Брике закатывал глаза, кланялся, причмокивал, не решаясь вставлять замечания: граф был увлечён, граф мог рассердиться…

Наливайко, поглаживая усы, переводил с вдохновением:

— …Потим пийдёт студень из стерляди… Натурально, дашь вареники с вишнями, но щоб булы не жирные и у сметане с сахарным соусом… Горилку дашь ту, що настояна на свижей рябине…

Время шло, во всём доме было волнение, шеф-повар, месье Брике, не возвращался из кабинета канцлера, не было и есаула. Наконец Брике появился на кухне, похудевший за один час, осматриваясь безумными глазами и никого не узнавая. За ним стоял есаул, шевеля ноздрями и жадно вдыхая пряные запахи различных блюд.

— Мон дье, — сказал наконец месье Брике, — я бил шеф-кюизинье у герцога Орлеанского. Бедный герцог, он даже не подозревал, что такое настоящий завтрак…

Есаул крякнул:

— А ну тебя к бису с твоим герцогом, вели-ка подать в горницу чего-нибудь закусить да выпить!

Штаб главнокомандующего пришёл в движение: скакали фельдъегеря по всем направлениями, адъютанты писали записки, ломая головы над тем, у каких московских гурманов что можно было достать…

Через два часа главнокомандующий и великий канцлер встретились за завтраком. Безбородко, осмотрев своим безошибочным взглядом огромный стол, заставленный блюдами, подошёл к главнокомандующему, обнял его:

— Наши батьки говорили: «У церкви та за столом лишнее слово — грех…» — И, заложив салфетку за ворот просторного камзола, принялся за еду.

Граф Захар Григорьевич Чернышёв, высокий, стройный, худощавый старик с умной улыбкой, сел на хозяйское место.

Бесшумные лакеи пододвигали блюда, наполняли рюмки и бокалы.

Наконец завтрак кончился, но съеденное нужно было ещё переварить, и великий канцлер, тяжело дыша, переваливаясь, направился в кабинет хозяина и уселся в креслах у огня. Хозяин молча шевелил щипцами угли в камине, гость дремал.

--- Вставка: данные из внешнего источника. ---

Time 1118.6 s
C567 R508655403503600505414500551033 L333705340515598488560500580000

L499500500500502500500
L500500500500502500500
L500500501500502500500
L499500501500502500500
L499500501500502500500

Вдруг Безбородко, приоткрыв один глаз, хитро посмотрел на главнокомандующего:

— Чуете ли вы, дорогой Захар Григорьевич, по какой справе я до вас приехав?..

Чернышёв молча пожал плечами.

— Матушке государыне известно стало, что покровительствуете вы сообществу во главе с господином Новиковым, кое ставит целью своею через приобщение подлого народа к наукам и освобождение крестьян от господ своих низвергнуть строй государственный.

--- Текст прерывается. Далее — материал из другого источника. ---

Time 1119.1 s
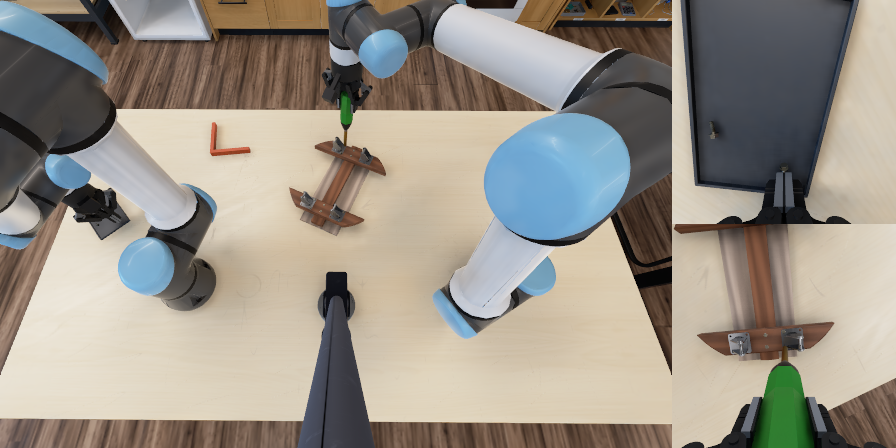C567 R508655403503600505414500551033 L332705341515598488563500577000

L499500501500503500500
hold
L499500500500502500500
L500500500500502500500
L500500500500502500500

Чернышёв улыбнулся, прошёлся по кабинету, потом повернулся к канцлеру.

— Слушать сие было бы смешно, если бы столь печальным не было доверие её величества к сущим несуразностям… Однако кое в чём, может быть, государыня и права…

Канцлер открыл другой глаз и насторожился.

— Помните ли вы, Александр Андреевич, — продолжал Чернышёв, — что писал, умирая в бедном и малом татарском селении на берегу Богульминки, покойный Александр Ильич Бибиков, посланный усмирять Пугачёва? Он писал, что дворяне дошли до такой степени зверства над крестьянами, доведя их до столь нестерпимого положения, что в дальнейшем иначе, как ограничением власти помещиков, нельзя избегнуть конечной гибели государства… А граф Пётр Панин, принявший после Бибикова команду? Не он ли бил выборных от казанских дворян палкой, приговаривая, что таких подлецов свет не видел. Мне ли вам рассказывать о подлости нравов, невежестве, расточительности и скудоумии дворянства…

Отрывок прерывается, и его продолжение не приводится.